Ein weiterer Aspekt über die vermeintliche Misshandlung könnte sein, dass sie Kurdin war. Die ethnische Minderheit im Iran hat in den letzten Wochen auf sich aufmerksam gemacht. Im Nordwesten des Landes kam es zu Aufständen. Viele flohen ins benachbarte irakische Kurdistan. Die iranische Armee griff die Fliehenden aus der Luft an und flog auch über irakisches Hoheitsgebiet, was Bagdad zu Protesten veranlasste. Doch der ethnische Hintergrund ist vage und spielt bei den massenhaften Protesten, die Aminis Tod nun zur Folge hat, keine Rolle.
Denn ihr Tod hat etwas bewirkt, was der gesamten Opposition während der 43 Jahre dauernden Herrschaft der Ayatollahs im Iran nicht gelungen ist: Beinahe das gesamte iranische Volk ist in einem Punkt einig, nur die Regimeanhänger sind gespalten, schreibt Parvin Irani auf Qantara, dem Webportal der Deutschen Welle für den Dialog mit der islamischen Welt, das im Iran verboten ist. Jeden Abend gehen Tausende auf die Straßen – im ganzen Land. Dass dies unter den Augen der Weltöffentlichkeit während der UNO-Vollversammlung in New York geschieht, ist besonders prekär für die Machthaber in Teheran.
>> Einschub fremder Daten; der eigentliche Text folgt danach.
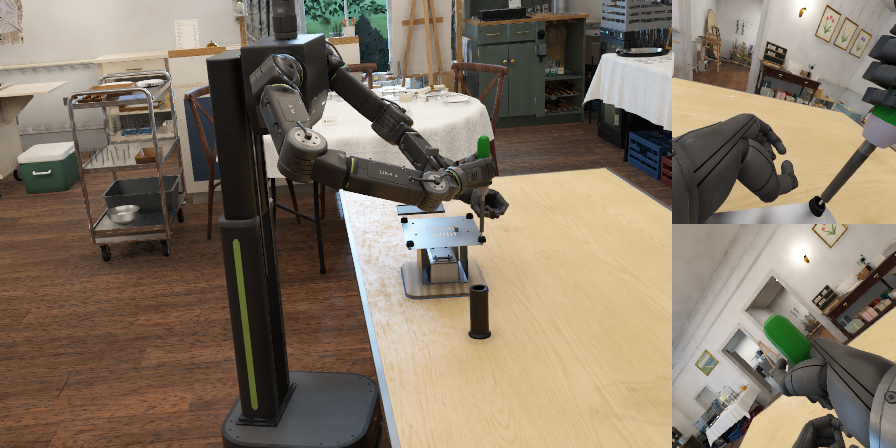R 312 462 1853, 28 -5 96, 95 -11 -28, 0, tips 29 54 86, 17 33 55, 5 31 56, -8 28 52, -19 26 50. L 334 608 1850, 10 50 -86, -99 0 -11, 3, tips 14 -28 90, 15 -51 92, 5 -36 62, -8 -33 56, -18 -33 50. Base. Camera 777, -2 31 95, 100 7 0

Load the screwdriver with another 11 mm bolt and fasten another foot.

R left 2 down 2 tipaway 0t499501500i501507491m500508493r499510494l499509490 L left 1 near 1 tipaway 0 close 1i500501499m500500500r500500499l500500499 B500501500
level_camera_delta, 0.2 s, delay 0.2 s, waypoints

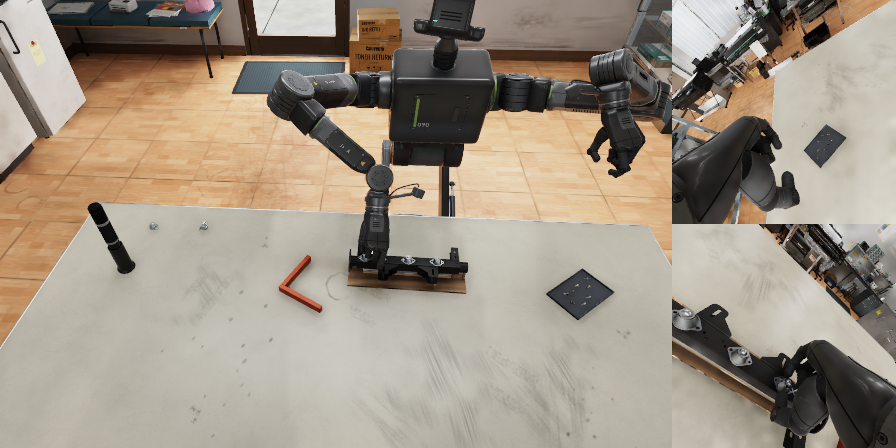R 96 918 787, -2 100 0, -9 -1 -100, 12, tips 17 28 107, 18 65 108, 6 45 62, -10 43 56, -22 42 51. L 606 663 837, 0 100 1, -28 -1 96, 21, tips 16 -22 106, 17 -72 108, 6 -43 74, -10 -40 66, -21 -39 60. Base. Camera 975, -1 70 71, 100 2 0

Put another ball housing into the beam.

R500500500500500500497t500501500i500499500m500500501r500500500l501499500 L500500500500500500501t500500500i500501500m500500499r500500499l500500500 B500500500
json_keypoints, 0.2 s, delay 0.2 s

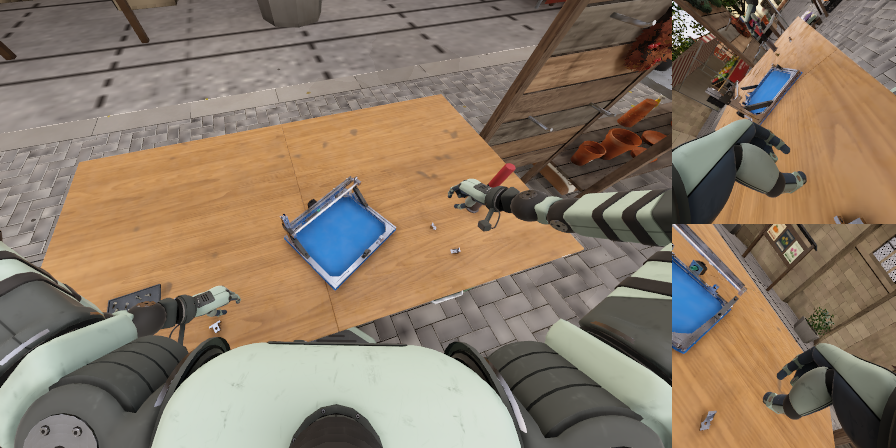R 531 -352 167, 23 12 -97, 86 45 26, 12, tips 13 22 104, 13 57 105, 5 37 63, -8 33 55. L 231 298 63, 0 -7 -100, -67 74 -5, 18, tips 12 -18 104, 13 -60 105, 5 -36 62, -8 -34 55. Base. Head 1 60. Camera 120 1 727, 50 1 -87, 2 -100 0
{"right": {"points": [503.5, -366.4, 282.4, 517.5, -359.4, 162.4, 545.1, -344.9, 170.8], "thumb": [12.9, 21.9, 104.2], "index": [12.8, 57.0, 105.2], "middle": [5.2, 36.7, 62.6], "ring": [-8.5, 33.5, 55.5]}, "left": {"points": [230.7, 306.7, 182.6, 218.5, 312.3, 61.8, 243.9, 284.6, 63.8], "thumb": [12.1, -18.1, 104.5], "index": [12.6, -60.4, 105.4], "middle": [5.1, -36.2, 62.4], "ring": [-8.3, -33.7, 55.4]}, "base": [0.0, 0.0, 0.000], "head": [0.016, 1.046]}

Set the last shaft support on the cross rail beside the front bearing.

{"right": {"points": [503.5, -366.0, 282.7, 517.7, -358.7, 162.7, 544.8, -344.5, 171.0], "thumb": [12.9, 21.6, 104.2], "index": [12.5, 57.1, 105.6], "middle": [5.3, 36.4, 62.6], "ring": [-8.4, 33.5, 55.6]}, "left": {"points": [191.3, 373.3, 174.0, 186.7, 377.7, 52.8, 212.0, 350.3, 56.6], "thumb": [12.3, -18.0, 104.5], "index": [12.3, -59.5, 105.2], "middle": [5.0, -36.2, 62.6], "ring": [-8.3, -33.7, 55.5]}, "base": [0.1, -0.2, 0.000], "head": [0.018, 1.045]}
Reformisten und Teile der Konservativen innerhalb der Machtzirkel solidarisieren sich inzwischen mit Mahsas Familie. Staatspräsident Ebrahim Raissi hat die Familie angerufen und ihr sein Beileid ausgesprochen. Er versprach laut Mahsas Onkel, den Fall aufzuklären. Allerdings verweigert er die Aufklärung für die Massenhinrichtungen vom Sommer 1988, die er mitzuverantworten hat, bis heute. Auch für die Toten während der Unruhen 2009, 2018 und 2019 gibt es bis heute keine glaubwürdige Untersuchung. Chefreporterin Christiane Amanpour vom US-Fernsehsender CNN jedenfalls sagte das Interview mit Raissi in New York ab, nachdem dieser sie aufforderte, Hijab zu tragen. Gut so.